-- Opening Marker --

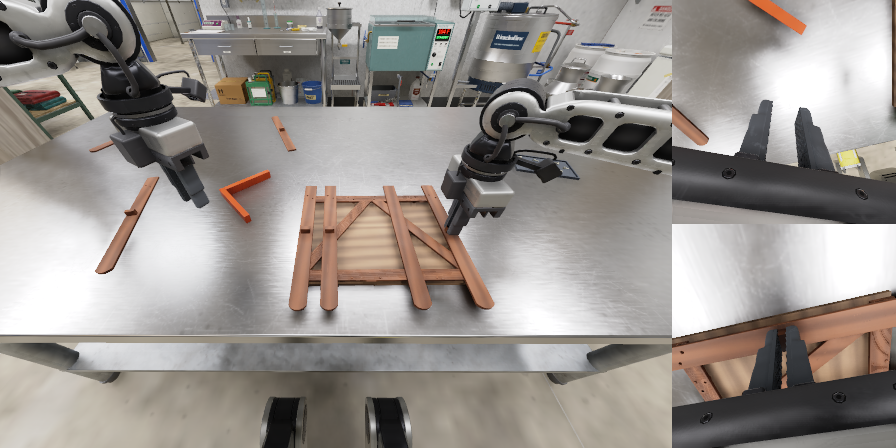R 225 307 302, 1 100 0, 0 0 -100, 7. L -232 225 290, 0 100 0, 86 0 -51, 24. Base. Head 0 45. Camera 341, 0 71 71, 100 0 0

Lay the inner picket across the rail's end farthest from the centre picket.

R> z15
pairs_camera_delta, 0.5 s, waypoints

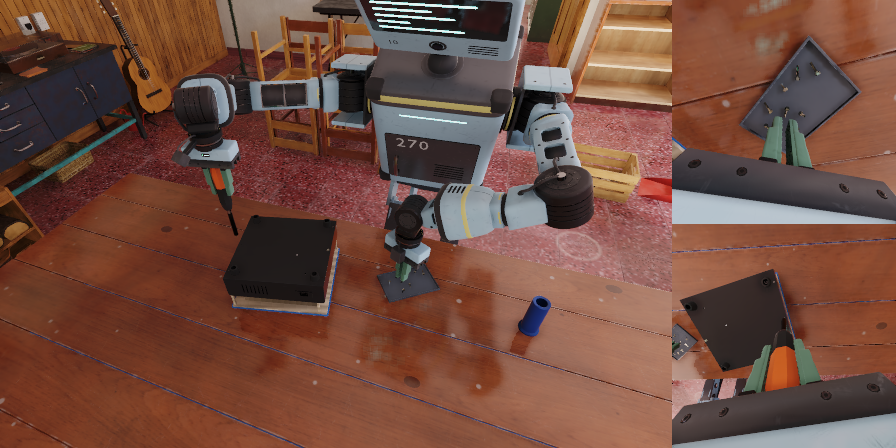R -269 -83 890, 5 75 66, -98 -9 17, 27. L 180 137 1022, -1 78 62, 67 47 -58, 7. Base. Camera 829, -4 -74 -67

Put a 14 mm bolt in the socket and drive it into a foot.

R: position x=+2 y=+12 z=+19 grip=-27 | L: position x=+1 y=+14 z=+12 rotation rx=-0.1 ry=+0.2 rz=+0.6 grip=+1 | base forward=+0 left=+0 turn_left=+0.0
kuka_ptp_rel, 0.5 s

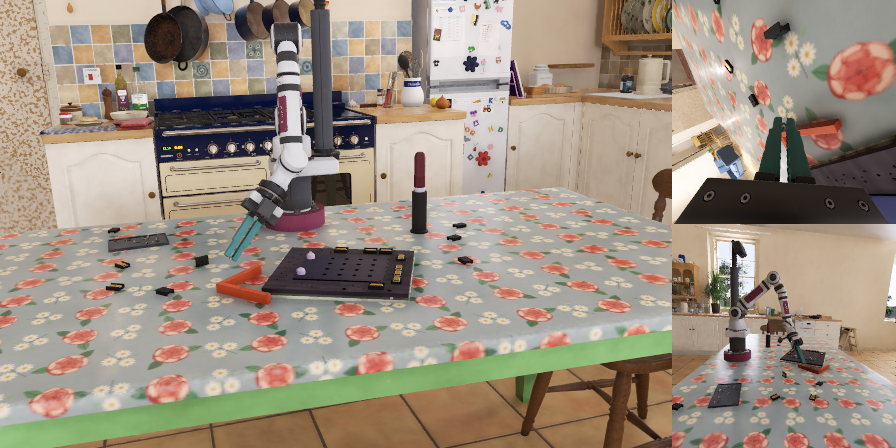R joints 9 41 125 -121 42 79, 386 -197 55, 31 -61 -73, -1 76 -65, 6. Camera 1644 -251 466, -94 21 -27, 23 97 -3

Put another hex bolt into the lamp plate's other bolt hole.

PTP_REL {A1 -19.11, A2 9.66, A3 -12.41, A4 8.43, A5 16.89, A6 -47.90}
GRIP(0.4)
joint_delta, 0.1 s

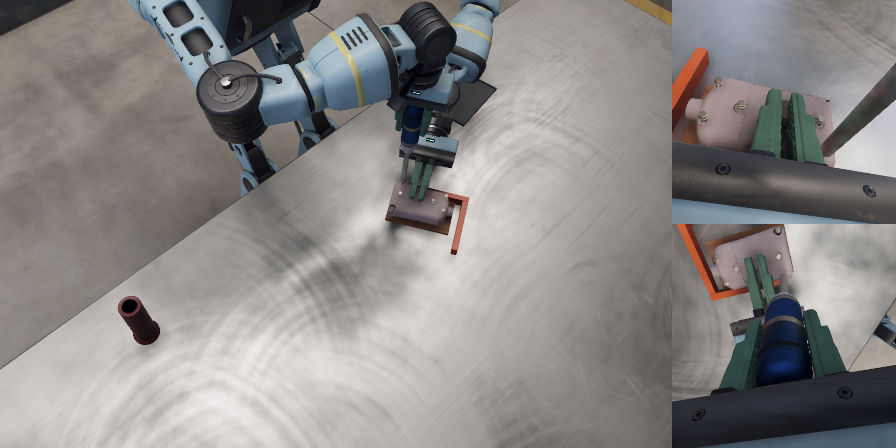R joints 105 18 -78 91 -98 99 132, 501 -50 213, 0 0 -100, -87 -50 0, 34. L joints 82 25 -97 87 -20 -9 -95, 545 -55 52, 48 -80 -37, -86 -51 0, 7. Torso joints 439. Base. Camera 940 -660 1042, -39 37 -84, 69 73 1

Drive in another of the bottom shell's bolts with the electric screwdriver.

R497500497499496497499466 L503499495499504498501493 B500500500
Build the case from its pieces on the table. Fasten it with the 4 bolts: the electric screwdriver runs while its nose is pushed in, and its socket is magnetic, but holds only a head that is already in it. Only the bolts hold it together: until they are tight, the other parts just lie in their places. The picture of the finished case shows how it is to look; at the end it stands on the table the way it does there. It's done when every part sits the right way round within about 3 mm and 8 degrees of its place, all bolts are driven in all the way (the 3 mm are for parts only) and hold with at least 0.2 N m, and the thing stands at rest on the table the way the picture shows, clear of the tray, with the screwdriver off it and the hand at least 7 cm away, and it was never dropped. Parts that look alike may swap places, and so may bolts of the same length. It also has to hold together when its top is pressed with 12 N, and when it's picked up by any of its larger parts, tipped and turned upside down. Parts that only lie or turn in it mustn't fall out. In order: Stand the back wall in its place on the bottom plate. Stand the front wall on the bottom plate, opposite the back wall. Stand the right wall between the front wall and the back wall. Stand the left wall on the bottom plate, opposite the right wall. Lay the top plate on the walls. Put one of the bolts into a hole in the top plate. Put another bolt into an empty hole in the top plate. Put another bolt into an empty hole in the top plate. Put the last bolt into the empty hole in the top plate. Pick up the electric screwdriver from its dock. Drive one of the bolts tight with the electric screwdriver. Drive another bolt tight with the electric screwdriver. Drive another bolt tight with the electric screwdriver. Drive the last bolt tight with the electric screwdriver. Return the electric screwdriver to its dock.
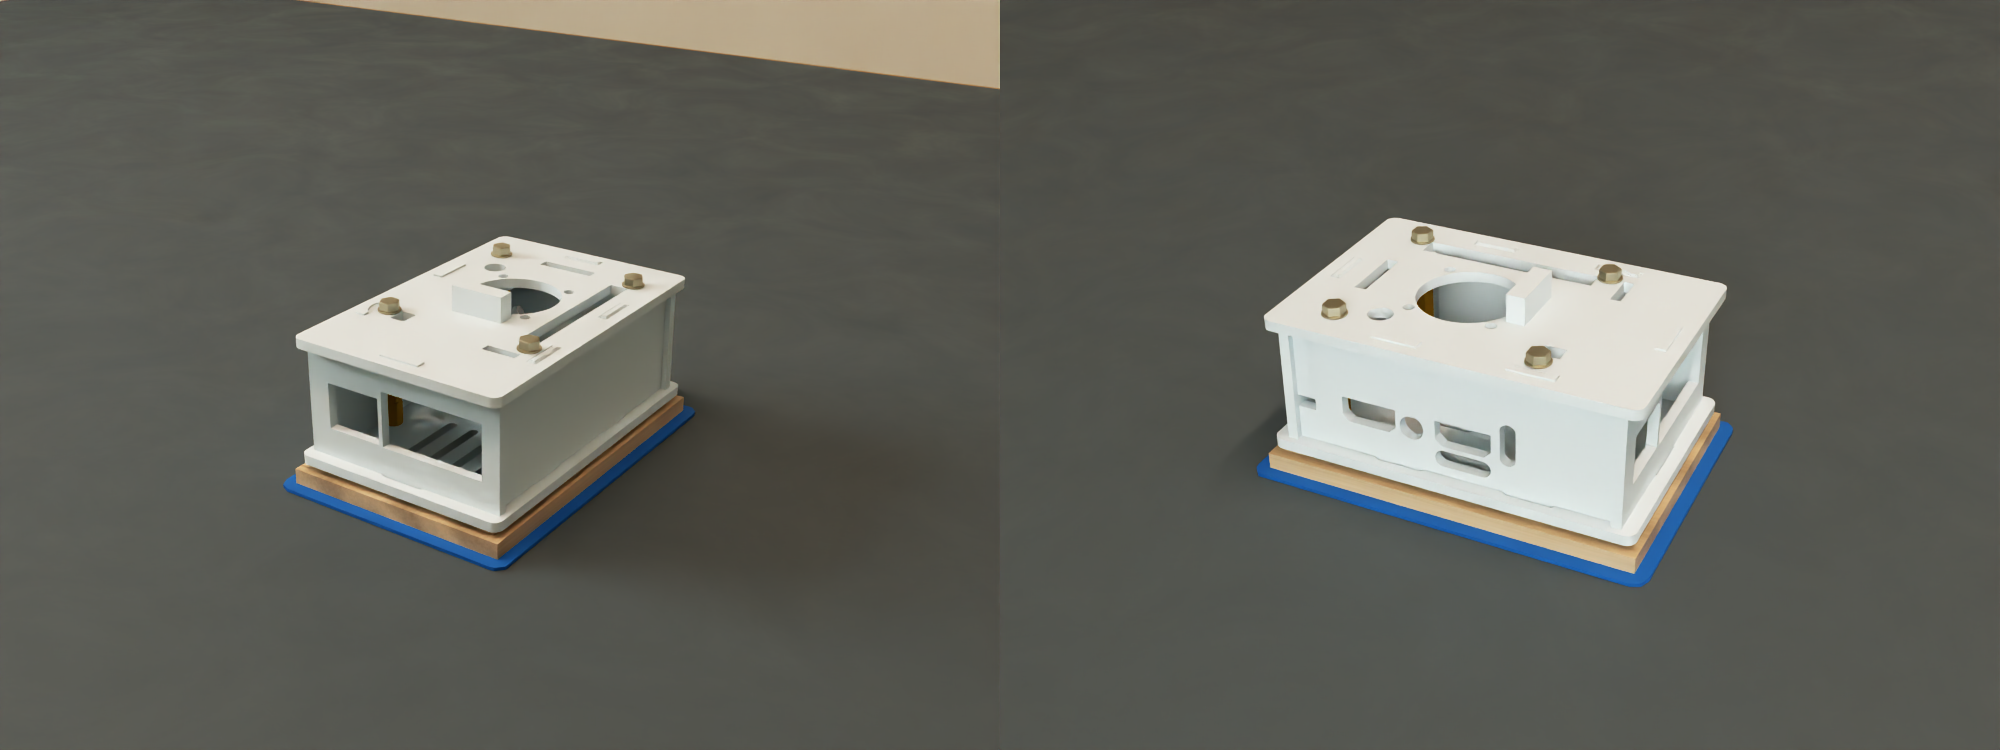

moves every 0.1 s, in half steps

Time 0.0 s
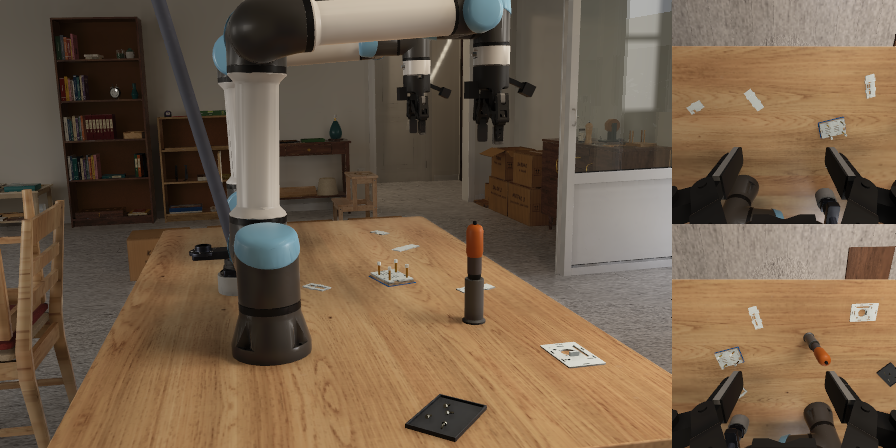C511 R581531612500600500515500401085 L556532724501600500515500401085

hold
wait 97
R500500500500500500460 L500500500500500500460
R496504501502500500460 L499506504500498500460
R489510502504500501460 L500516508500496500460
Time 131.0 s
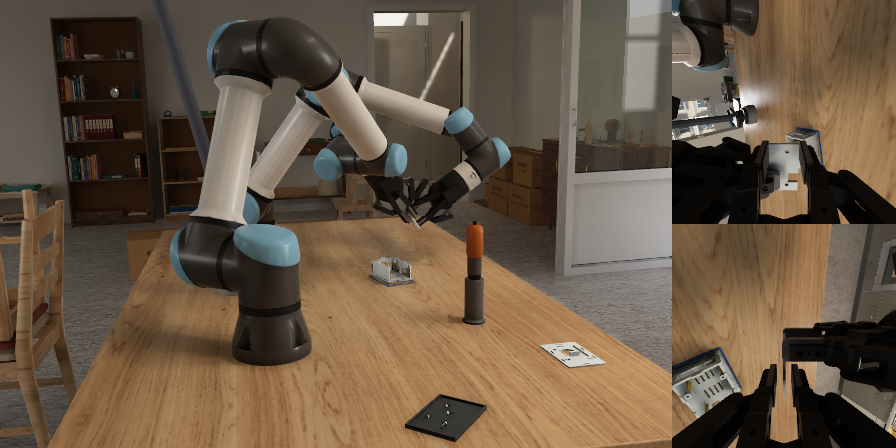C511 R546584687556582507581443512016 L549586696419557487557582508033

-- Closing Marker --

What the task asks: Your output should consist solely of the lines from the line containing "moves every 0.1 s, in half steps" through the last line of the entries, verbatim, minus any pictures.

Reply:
moves every 0.1 s, in half steps

Time 0.0 s
C511 R581531612500600500515500401085 L556532724501600500515500401085

hold
wait 97
R500500500500500500460 L500500500500500500460
R496504501502500500460 L499506504500498500460
R489510502504500501460 L500516508500496500460
Time 131.0 s
C511 R546584687556582507581443512016 L549586696419557487557582508033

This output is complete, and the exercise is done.